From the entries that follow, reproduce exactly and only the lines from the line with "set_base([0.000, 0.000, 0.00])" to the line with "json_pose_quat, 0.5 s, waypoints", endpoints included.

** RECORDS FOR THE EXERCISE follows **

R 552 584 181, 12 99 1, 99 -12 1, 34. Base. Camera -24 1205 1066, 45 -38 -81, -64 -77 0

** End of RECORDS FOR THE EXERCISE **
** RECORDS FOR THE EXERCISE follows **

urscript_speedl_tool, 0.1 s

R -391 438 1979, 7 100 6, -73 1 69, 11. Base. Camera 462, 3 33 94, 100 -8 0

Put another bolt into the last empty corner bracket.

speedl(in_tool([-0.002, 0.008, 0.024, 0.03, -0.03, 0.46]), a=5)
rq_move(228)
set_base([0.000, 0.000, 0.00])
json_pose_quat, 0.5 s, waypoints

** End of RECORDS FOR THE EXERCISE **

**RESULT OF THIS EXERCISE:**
set_base([0.000, 0.000, 0.00])
json_pose_quat, 0.5 s, waypoints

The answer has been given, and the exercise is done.